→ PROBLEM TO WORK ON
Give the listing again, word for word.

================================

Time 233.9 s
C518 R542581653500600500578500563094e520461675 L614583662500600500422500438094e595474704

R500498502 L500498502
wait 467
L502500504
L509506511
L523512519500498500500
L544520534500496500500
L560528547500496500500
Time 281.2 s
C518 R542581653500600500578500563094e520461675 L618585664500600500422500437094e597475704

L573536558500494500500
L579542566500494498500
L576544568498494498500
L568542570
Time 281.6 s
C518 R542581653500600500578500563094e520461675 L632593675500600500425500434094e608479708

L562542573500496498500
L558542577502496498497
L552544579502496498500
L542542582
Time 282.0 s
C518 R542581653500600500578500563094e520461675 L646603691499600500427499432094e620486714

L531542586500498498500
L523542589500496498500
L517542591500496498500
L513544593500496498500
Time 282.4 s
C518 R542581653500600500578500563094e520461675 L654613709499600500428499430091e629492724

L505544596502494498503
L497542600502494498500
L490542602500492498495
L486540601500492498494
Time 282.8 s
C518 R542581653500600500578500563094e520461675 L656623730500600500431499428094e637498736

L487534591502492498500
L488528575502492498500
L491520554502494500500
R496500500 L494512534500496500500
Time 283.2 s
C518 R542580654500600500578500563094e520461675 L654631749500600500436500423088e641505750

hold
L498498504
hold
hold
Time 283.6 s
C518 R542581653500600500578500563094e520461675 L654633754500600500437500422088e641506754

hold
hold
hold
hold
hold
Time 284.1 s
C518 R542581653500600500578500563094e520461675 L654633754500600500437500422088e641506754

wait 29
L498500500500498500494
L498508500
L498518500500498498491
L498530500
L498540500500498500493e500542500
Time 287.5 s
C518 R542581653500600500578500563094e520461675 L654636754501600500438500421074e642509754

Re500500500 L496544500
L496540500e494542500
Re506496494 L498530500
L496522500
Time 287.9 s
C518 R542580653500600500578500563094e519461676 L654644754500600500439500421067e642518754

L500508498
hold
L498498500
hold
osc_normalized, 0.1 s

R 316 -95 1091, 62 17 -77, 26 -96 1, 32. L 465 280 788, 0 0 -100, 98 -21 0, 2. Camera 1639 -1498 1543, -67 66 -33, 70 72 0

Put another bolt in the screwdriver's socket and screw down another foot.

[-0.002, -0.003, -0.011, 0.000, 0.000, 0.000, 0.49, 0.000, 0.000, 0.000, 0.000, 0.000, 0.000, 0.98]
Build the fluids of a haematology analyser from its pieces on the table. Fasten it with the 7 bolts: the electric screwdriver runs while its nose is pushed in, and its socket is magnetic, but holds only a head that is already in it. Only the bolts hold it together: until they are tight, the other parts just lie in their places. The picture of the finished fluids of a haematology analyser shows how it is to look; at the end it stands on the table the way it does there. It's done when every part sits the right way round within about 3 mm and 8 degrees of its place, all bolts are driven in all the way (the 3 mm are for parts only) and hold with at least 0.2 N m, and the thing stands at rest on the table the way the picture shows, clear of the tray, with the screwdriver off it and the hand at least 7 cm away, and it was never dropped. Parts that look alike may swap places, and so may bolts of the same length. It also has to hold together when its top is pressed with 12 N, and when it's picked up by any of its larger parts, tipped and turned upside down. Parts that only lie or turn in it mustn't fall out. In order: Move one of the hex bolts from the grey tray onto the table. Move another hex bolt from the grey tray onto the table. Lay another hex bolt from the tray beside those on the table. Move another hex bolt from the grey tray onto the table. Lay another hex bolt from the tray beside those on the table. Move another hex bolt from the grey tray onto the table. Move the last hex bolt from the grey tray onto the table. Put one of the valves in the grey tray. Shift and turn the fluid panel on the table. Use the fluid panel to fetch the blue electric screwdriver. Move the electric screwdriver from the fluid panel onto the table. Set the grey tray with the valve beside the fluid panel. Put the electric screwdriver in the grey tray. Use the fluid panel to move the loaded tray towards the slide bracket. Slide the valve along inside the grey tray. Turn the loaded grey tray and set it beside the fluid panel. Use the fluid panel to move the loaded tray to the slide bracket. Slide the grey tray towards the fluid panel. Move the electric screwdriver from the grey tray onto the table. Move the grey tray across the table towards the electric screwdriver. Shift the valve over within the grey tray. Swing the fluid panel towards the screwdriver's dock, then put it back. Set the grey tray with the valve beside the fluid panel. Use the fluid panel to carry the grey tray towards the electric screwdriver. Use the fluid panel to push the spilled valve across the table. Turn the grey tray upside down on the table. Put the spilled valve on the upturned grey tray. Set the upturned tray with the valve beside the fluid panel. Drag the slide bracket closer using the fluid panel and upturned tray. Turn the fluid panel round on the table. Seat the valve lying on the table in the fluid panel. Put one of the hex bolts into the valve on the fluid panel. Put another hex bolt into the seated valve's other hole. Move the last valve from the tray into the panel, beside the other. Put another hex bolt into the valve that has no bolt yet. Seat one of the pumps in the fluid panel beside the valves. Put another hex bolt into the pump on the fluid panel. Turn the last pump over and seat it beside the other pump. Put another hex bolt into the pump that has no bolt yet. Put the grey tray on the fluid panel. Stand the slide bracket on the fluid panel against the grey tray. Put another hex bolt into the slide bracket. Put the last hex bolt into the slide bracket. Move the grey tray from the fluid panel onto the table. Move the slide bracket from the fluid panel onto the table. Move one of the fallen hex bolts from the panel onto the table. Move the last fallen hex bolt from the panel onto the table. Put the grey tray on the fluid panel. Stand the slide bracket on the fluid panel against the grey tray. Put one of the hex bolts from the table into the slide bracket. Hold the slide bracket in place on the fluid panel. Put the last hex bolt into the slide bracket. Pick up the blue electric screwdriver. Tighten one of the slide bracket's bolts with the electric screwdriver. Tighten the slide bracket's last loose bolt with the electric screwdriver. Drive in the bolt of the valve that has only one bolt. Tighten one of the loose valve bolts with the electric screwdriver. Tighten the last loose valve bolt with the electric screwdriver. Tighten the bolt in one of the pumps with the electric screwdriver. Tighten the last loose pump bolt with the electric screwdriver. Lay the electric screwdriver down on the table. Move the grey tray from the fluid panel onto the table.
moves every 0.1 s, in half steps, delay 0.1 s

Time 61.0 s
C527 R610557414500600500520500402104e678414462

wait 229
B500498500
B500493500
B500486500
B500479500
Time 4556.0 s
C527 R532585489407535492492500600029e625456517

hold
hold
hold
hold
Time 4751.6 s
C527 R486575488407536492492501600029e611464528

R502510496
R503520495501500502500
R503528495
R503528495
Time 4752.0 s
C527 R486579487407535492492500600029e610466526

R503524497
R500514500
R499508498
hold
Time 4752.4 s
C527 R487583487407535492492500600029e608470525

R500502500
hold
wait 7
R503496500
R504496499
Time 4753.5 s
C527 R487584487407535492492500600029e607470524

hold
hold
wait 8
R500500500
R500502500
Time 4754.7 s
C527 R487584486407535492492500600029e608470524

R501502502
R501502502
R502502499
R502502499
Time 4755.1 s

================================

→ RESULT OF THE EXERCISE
Time 233.9 s
C518 R542581653500600500578500563094e520461675 L614583662500600500422500438094e595474704

R500498502 L500498502
wait 467
L502500504
L509506511
L523512519500498500500
L544520534500496500500
L560528547500496500500
Time 281.2 s
C518 R542581653500600500578500563094e520461675 L618585664500600500422500437094e597475704

L573536558500494500500
L579542566500494498500
L576544568498494498500
L568542570
Time 281.6 s
C518 R542581653500600500578500563094e520461675 L632593675500600500425500434094e608479708

L562542573500496498500
L558542577502496498497
L552544579502496498500
L542542582
Time 282.0 s
C518 R542581653500600500578500563094e520461675 L646603691499600500427499432094e620486714

L531542586500498498500
L523542589500496498500
L517542591500496498500
L513544593500496498500
Time 282.4 s
C518 R542581653500600500578500563094e520461675 L654613709499600500428499430091e629492724

L505544596502494498503
L497542600502494498500
L490542602500492498495
L486540601500492498494
Time 282.8 s
C518 R542581653500600500578500563094e520461675 L656623730500600500431499428094e637498736

L487534591502492498500
L488528575502492498500
L491520554502494500500
R496500500 L494512534500496500500
Time 283.2 s
C518 R542580654500600500578500563094e520461675 L654631749500600500436500423088e641505750

hold
L498498504
hold
hold
Time 283.6 s
C518 R542581653500600500578500563094e520461675 L654633754500600500437500422088e641506754

hold
hold
hold
hold
hold
Time 284.1 s
C518 R542581653500600500578500563094e520461675 L654633754500600500437500422088e641506754

wait 29
L498500500500498500494
L498508500
L498518500500498498491
L498530500
L498540500500498500493e500542500
Time 287.5 s
C518 R542581653500600500578500563094e520461675 L654636754501600500438500421074e642509754

Re500500500 L496544500
L496540500e494542500
Re506496494 L498530500
L496522500
Time 287.9 s
C518 R542580653500600500578500563094e519461676 L654644754500600500439500421067e642518754

L500508498
hold
L498498500
hold
osc_normalized, 0.1 s

R 316 -95 1091, 62 17 -77, 26 -96 1, 32. L 465 280 788, 0 0 -100, 98 -21 0, 2. Camera 1639 -1498 1543, -67 66 -33, 70 72 0

Put another bolt in the screwdriver's socket and screw down another foot.

[-0.002, -0.003, -0.011, 0.000, 0.000, 0.000, 0.49, 0.000, 0.000, 0.000, 0.000, 0.000, 0.000, 0.98]
Build the fluids of a haematology analyser from its pieces on the table. Fasten it with the 7 bolts: the electric screwdriver runs while its nose is pushed in, and its socket is magnetic, but holds only a head that is already in it. Only the bolts hold it together: until they are tight, the other parts just lie in their places. The picture of the finished fluids of a haematology analyser shows how it is to look; at the end it stands on the table the way it does there. It's done when every part sits the right way round within about 3 mm and 8 degrees of its place, all bolts are driven in all the way (the 3 mm are for parts only) and hold with at least 0.2 N m, and the thing stands at rest on the table the way the picture shows, clear of the tray, with the screwdriver off it and the hand at least 7 cm away, and it was never dropped. Parts that look alike may swap places, and so may bolts of the same length. It also has to hold together when its top is pressed with 12 N, and when it's picked up by any of its larger parts, tipped and turned upside down. Parts that only lie or turn in it mustn't fall out. In order: Move one of the hex bolts from the grey tray onto the table. Move another hex bolt from the grey tray onto the table. Lay another hex bolt from the tray beside those on the table. Move another hex bolt from the grey tray onto the table. Lay another hex bolt from the tray beside those on the table. Move another hex bolt from the grey tray onto the table. Move the last hex bolt from the grey tray onto the table. Put one of the valves in the grey tray. Shift and turn the fluid panel on the table. Use the fluid panel to fetch the blue electric screwdriver. Move the electric screwdriver from the fluid panel onto the table. Set the grey tray with the valve beside the fluid panel. Put the electric screwdriver in the grey tray. Use the fluid panel to move the loaded tray towards the slide bracket. Slide the valve along inside the grey tray. Turn the loaded grey tray and set it beside the fluid panel. Use the fluid panel to move the loaded tray to the slide bracket. Slide the grey tray towards the fluid panel. Move the electric screwdriver from the grey tray onto the table. Move the grey tray across the table towards the electric screwdriver. Shift the valve over within the grey tray. Swing the fluid panel towards the screwdriver's dock, then put it back. Set the grey tray with the valve beside the fluid panel. Use the fluid panel to carry the grey tray towards the electric screwdriver. Use the fluid panel to push the spilled valve across the table. Turn the grey tray upside down on the table. Put the spilled valve on the upturned grey tray. Set the upturned tray with the valve beside the fluid panel. Drag the slide bracket closer using the fluid panel and upturned tray. Turn the fluid panel round on the table. Seat the valve lying on the table in the fluid panel. Put one of the hex bolts into the valve on the fluid panel. Put another hex bolt into the seated valve's other hole. Move the last valve from the tray into the panel, beside the other. Put another hex bolt into the valve that has no bolt yet. Seat one of the pumps in the fluid panel beside the valves. Put another hex bolt into the pump on the fluid panel. Turn the last pump over and seat it beside the other pump. Put another hex bolt into the pump that has no bolt yet. Put the grey tray on the fluid panel. Stand the slide bracket on the fluid panel against the grey tray. Put another hex bolt into the slide bracket. Put the last hex bolt into the slide bracket. Move the grey tray from the fluid panel onto the table. Move the slide bracket from the fluid panel onto the table. Move one of the fallen hex bolts from the panel onto the table. Move the last fallen hex bolt from the panel onto the table. Put the grey tray on the fluid panel. Stand the slide bracket on the fluid panel against the grey tray. Put one of the hex bolts from the table into the slide bracket. Hold the slide bracket in place on the fluid panel. Put the last hex bolt into the slide bracket. Pick up the blue electric screwdriver. Tighten one of the slide bracket's bolts with the electric screwdriver. Tighten the slide bracket's last loose bolt with the electric screwdriver. Drive in the bolt of the valve that has only one bolt. Tighten one of the loose valve bolts with the electric screwdriver. Tighten the last loose valve bolt with the electric screwdriver. Tighten the bolt in one of the pumps with the electric screwdriver. Tighten the last loose pump bolt with the electric screwdriver. Lay the electric screwdriver down on the table. Move the grey tray from the fluid panel onto the table.
moves every 0.1 s, in half steps, delay 0.1 s

Time 61.0 s
C527 R610557414500600500520500402104e678414462

wait 229
B500498500
B500493500
B500486500
B500479500
Time 4556.0 s
C527 R532585489407535492492500600029e625456517

hold
hold
hold
hold
Time 4751.6 s
C527 R486575488407536492492501600029e611464528

R502510496
R503520495501500502500
R503528495
R503528495
Time 4752.0 s
C527 R486579487407535492492500600029e610466526

R503524497
R500514500
R499508498
hold
Time 4752.4 s
C527 R487583487407535492492500600029e608470525

R500502500
hold
wait 7
R503496500
R504496499
Time 4753.5 s
C527 R487584487407535492492500600029e607470524

hold
hold
wait 8
R500500500
R500502500
Time 4754.7 s
C527 R487584486407535492492500600029e608470524

R501502502
R501502502
R502502499
R502502499
Time 4755.1 s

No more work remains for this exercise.